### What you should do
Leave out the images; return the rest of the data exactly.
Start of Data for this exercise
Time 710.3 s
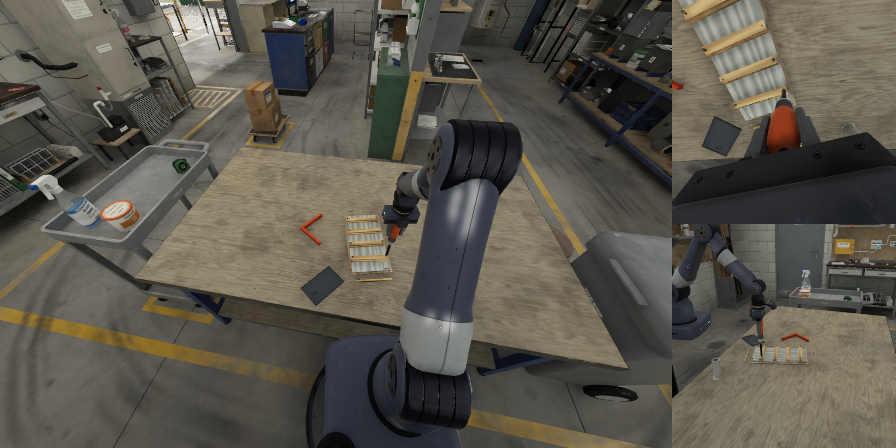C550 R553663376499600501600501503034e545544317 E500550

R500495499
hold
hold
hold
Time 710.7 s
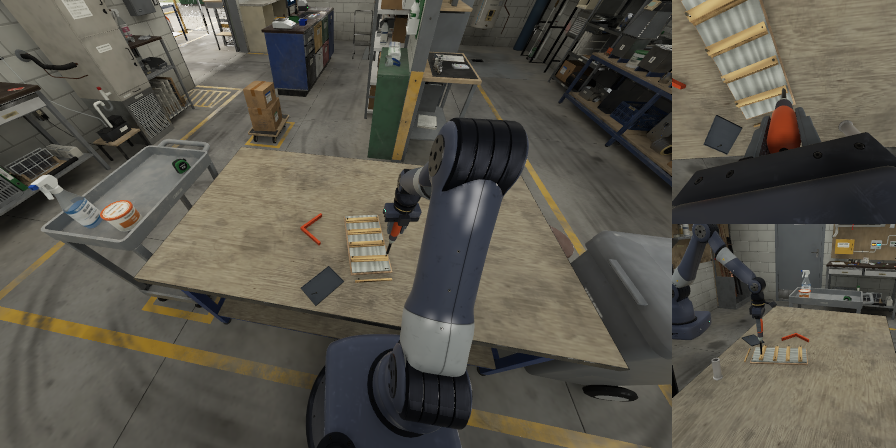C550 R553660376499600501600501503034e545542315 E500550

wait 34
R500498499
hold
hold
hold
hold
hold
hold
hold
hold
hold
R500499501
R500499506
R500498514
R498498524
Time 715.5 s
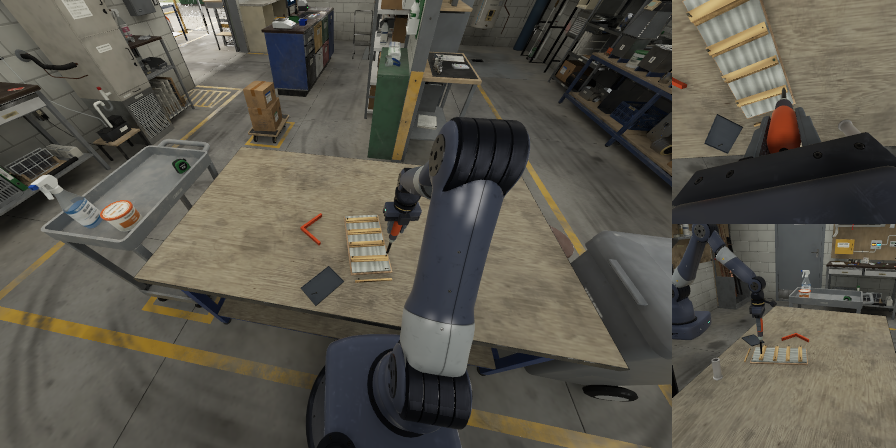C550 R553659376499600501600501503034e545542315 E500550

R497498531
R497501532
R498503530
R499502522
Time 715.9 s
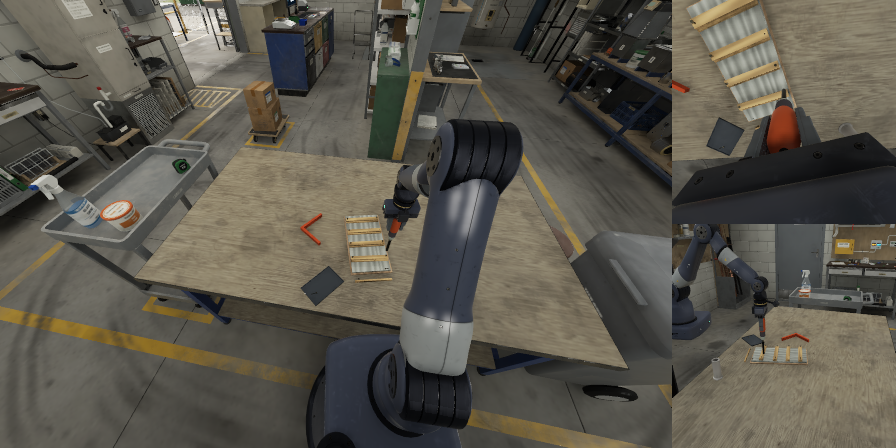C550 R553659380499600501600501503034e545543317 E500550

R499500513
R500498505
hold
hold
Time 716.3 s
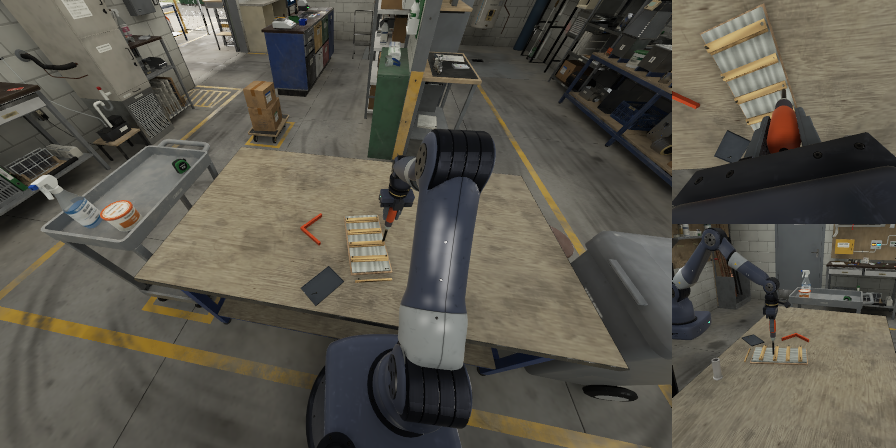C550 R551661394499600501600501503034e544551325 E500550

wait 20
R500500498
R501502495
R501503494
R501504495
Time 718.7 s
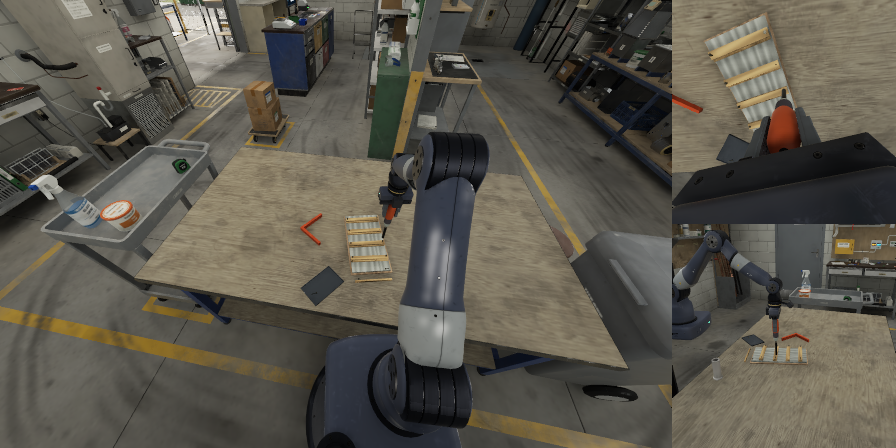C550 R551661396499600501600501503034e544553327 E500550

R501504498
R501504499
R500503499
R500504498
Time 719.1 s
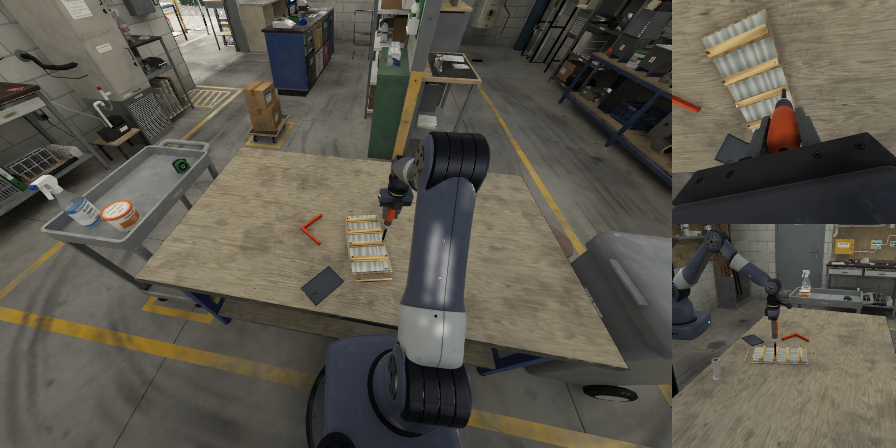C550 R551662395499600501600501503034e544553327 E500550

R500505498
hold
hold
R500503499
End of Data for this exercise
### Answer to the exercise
Time 710.3 s
C550 R553663376499600501600501503034e545544317 E500550

R500495499
hold
hold
hold
Time 710.7 s
C550 R553660376499600501600501503034e545542315 E500550

wait 34
R500498499
hold
hold
hold
hold
hold
hold
hold
hold
hold
R500499501
R500499506
R500498514
R498498524
Time 715.5 s
C550 R553659376499600501600501503034e545542315 E500550

R497498531
R497501532
R498503530
R499502522
Time 715.9 s
C550 R553659380499600501600501503034e545543317 E500550

R499500513
R500498505
hold
hold
Time 716.3 s
C550 R551661394499600501600501503034e544551325 E500550

wait 20
R500500498
R501502495
R501503494
R501504495
Time 718.7 s
C550 R551661396499600501600501503034e544553327 E500550

R501504498
R501504499
R500503499
R500504498
Time 719.1 s
C550 R551662395499600501600501503034e544553327 E500550

R500505498
hold
hold
R500503499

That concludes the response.